Estas son algunas reflexiones sobre ese suceso, único en la historia de vuestro reino, que me atrevo a presentaros en esta humilde memoria. Os suplico que me perdonéis por la audacia de dirigirme a vos, yo que no soy más que un plebeyo, hijo de un campesino. Mi único deseo es aportar a vuestra Grandeza un poco de luz en el ejercicio de la magnanimidad con la que cubrís a este pueblo francés que tanto amáis.

Esa bestia no era un lobo. Aunque joven, yo ya había visto algunos, vivos en los bosques de mi tierra, acercándose a nuestros caminos y nuestros rebaños, de regreso de ferias o velatorios, o muertos cuando alguno de nosotros mataba uno y lo llevaba sobre su espalda para enseñarlo, de granja en granja, para recibir algunas monedas, como recompensa a su valor.
Y la bestia, yo la vi de cerca cuando nos atacó en el prado: su pelo negro y sucio ocultando su cara, las uñas largas y melladas terminando sus manos como en garras, el pecho hacia delante como el que tiene lo que aquí se llama ‘lumbago’.

Una bestia que era un hombre, un hombre que ya no lo era. Con la apariencia de una bestia sin serlo realmente. Como en el cuento de la bella y la bestia. Durante el ataque, se erguía sobre sus patas traseras y empleaba los brazos y las garras para llevarse a uno de nosotros, cosa que consiguió hacer. Cuando comprendió que nuestras bayonetas eran muy peligrosas para sus costados y abandonó al pequeño Jean Veyrier, yo la vi correr sobre sus patas traseras, que eran piernas, y la vi rodar en el arroyo cercano como para ahogar la maldad de la que estaba llena.

Perdonad mi audacia, Monseñor, pero debo decíroslo, los que han declarado que la bestia era un lobo os mintieron. Yo que he visto a la bestia de cerca, debo deciros la verdad: la bestia no era un lobo, ni un oso (los cazadores de osos pasan por nuestros pueblos y nosotros conocemos a los osos), ni una hiena, ni ningún otro animal. La bestia era un hombre maldito, arrastrado hacia el crimen, poseído sin duda por el diablo en persona. Hoy ya ha pagado por sus odiosos pecados. El motivo de esta memoria no es denunciarlo, sino intentar explicar este tenebroso asunto y aclarar este misterio.

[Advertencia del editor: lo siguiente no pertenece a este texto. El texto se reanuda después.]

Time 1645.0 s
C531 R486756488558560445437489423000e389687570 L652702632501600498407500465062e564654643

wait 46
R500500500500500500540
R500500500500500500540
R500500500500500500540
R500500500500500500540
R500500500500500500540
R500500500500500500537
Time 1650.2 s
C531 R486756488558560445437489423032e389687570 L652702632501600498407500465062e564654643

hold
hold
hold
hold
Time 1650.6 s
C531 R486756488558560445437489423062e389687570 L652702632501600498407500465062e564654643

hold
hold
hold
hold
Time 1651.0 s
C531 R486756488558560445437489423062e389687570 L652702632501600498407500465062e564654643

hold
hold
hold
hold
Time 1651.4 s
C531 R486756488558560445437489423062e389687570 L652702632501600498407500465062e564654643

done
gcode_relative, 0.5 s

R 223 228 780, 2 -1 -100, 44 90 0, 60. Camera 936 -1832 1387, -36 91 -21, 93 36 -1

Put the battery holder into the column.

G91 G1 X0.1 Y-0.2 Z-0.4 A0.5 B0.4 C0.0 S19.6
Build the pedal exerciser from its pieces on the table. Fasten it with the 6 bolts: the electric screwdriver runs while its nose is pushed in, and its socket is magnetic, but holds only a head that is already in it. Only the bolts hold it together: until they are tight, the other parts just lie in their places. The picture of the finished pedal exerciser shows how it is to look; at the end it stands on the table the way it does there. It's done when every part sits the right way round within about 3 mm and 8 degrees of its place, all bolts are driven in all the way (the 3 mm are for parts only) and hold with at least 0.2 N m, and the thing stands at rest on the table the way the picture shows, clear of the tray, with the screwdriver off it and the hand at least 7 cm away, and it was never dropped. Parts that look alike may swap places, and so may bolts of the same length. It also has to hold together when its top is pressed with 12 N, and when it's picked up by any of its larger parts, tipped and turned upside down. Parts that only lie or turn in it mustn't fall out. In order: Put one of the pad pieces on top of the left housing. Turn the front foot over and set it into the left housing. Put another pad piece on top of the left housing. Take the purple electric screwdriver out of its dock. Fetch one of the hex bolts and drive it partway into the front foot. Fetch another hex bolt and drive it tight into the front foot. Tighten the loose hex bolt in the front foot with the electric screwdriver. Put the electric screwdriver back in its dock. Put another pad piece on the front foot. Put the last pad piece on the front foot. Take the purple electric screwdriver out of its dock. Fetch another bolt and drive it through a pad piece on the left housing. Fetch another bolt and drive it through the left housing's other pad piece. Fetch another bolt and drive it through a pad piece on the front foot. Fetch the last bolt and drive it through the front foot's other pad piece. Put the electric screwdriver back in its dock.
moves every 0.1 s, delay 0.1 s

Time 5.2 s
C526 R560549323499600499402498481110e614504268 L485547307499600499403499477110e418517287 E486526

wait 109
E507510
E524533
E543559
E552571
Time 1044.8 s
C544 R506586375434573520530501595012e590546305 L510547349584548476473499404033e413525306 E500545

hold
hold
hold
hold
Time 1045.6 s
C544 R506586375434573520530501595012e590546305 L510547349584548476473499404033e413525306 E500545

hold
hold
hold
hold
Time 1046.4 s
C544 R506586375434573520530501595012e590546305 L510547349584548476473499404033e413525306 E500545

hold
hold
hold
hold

Majestad, es necesario que vos lo sepáis: vuestro humilde pueblo de Margeride es muy desgraciado. Un suelo ingrato, inviernos de hielo, veranos de ceniza, impuestos muy pesados, vuestros súbditos sufren mucho. Guardan silencio como buenos súbditos de vuestra Majestad que son, pero su miseria es muy difícil de soportar. Si pudieran acercarse a vos y contaros sus sufrimientos, sin duda vuestra Bondad hallaría remedio a su situación. Pero nadie escucha sus quejas. Los señores del país están en sus castillos, Monseñor Obispo está en Mende, a más de cincuenta leguas de nosotros. Solos, los curas de nuestras parroquias se compadecen y sufren con nosotros. Ninguna voz se levanta para hablar de nuestro destino y pedir socorro.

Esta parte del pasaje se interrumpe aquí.